Diplomatie à l’encan – par Jean Daspry

Fév 3, 2024 | Billet invité

 

 

« Les diplomates ne sont utiles que par beau temps. Dès qu’il pleut, ils se noient dans chaque goutte » se plaisait à dire le général de Gaulle. Il est vrai qu’il avait eu l’occasion d’apprécier la pleutrerie d’une majorité d’entre eux entre 1940 et 1945. Ceci étant dit, il y a peu de métiers qui suscitent autant d’opinions fantaisistes que celui de diplomates. À titre d’exemple, Marcel Proust croque avec brio le diplomate à travers le personnage du marquis de Norpois dans À la recherche du temps perdu (écrit de 1906 à 1922). Abel Hermant décrit avec humour le marquis de Chameroy dans La Carrière. Scènes de la vie des Cours et des ambassades (1906). Mais qu’en est-il vraiment de la substance du travail diplomatique classique tel que pratiqué par cette armée des ombres que constitue le corps diplomatique ? En quoi les deux mandats d’Emmanuel Macron l’ont-ils profondément altérée pour le réserver désormais en priorité aux copains d’abord ?

L’ARMÉE DES OMBRES

Sans grand risque d’erreur, l’on peut affirmer que la diplomatie est aussi ancienne que l’homme. Ne dit-on pas que ce métier dispute au renseignement le privilège d’être le second plus vieux du monde ? Au départ itinérant, il est devenu plus tard stable avec consulats et ambassades pérennes comme nous les connaissons de nos jours.

La fonction diplomatique, largo sensu, se résume en trois mots : informer, négocier, représenter.

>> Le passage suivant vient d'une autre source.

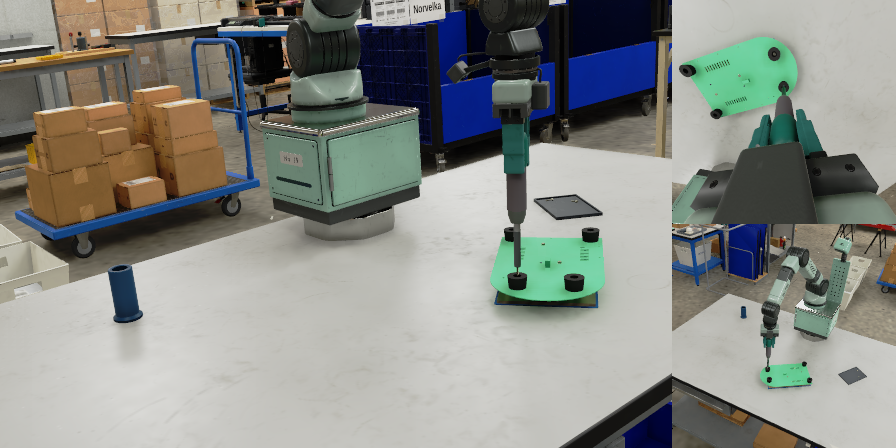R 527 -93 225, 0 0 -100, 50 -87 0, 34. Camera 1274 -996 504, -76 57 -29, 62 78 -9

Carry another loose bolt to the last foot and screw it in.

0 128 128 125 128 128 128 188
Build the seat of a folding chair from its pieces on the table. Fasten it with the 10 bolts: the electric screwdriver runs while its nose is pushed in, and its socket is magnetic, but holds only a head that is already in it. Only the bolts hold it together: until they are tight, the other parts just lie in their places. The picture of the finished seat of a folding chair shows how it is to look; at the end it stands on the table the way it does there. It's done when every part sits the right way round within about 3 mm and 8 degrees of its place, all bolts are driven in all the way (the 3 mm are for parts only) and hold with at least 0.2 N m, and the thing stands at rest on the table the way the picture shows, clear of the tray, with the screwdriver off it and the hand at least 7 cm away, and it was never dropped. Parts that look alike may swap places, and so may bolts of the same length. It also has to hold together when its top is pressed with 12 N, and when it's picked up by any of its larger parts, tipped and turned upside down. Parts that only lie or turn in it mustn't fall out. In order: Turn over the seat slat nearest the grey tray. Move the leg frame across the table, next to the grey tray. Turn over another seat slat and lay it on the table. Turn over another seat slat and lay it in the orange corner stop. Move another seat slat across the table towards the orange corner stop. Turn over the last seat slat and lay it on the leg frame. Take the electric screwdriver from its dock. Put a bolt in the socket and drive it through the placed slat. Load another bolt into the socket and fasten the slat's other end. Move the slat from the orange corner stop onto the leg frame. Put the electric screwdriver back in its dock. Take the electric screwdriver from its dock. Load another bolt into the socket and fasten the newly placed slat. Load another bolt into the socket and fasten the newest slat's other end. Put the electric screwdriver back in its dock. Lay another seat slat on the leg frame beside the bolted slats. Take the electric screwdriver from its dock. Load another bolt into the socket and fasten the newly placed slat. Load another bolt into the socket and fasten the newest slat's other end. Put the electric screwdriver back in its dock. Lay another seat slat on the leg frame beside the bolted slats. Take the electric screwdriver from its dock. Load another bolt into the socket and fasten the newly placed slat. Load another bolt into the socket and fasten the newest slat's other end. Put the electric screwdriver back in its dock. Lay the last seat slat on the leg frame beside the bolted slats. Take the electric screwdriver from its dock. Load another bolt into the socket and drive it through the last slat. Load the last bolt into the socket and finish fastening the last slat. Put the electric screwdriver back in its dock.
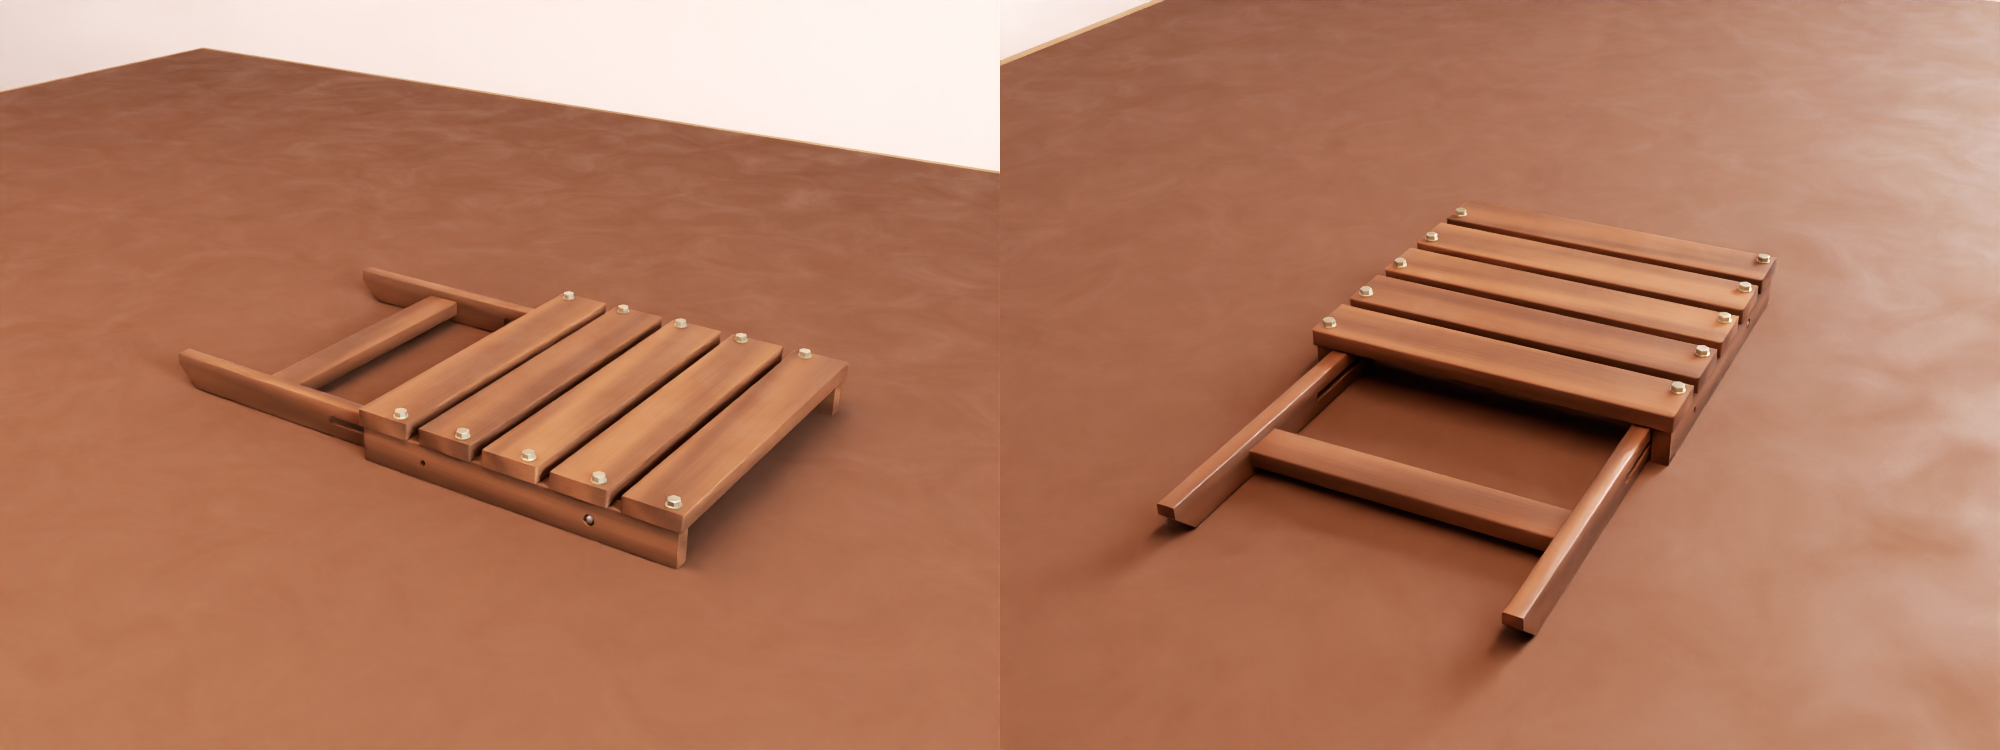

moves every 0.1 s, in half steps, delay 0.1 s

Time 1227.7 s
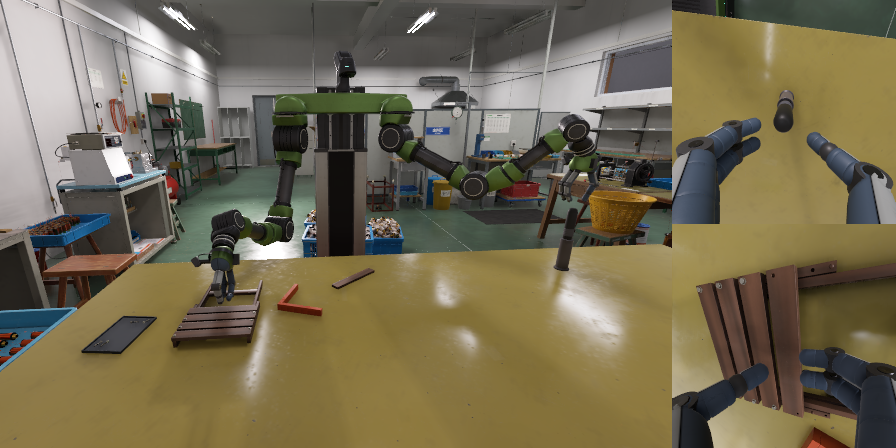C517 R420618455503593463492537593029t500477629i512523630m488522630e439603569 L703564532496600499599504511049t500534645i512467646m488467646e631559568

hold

Son objectif ultime est de prévenir la guerre comme mode de règlement des conflits. Traditionnellement, elle s’inscrit dans un continuum. Le Prince ou le chef de l’État peut être assimilé à un armateur qui définit le cap du navire qui a pour nom politique étrangère (la stratégie). Elle s’inscrit dans le long terme. À la barre du navire se trouve le ministre des Affaires étrangères qui adapte au fil des jours la route pour éviter les embardées fatales (la tactique). Pour mener à bien son mandat, il dispose d’une multitude de capteurs de signaux faibles et forts que sont les ambassades et consulats fonctionnant grâce à des experts des questions internationales. La synthèse de cette masse d’informations recueillies aux quatre coins de la planète est réalisée par leurs homologues de l’administration centrale. Ces diplomates alimentent le cabinet qui a la charge de réaliser un tri sélectif quotidien pour l’information complète du ministre. Un homme averti en vaut deux. À charge pour le chef de la diplomatie de faire remonter l’essentiel vers le chef de l’État directement (entretiens réguliers) ou indirectement (via la cellule diplomatique de l’Élysée). Ainsi, la boucle est bouclée. Les diplomates experts et éclairés proposent, le président informé et conseillé dispose. Jusque dans un passé récent, c’est ainsi que fonctionnait harmonieusement l’outil diplomatique d’une puissance moyenne comme la France dont la voix était attendue et entendue. Mais, au fil du temps (les mandats de Nicolas Sarkozy et de François Hollande à des degrés divers), quelques grains de sable sont venus s’introduire dans la machine bien huilée qu’était la diplomatie gaullo-mitterrandienne. Dans ce contexte, tout retour en arrière est inenvisageable car impossible à mener à bien sur le court et le moyen terme.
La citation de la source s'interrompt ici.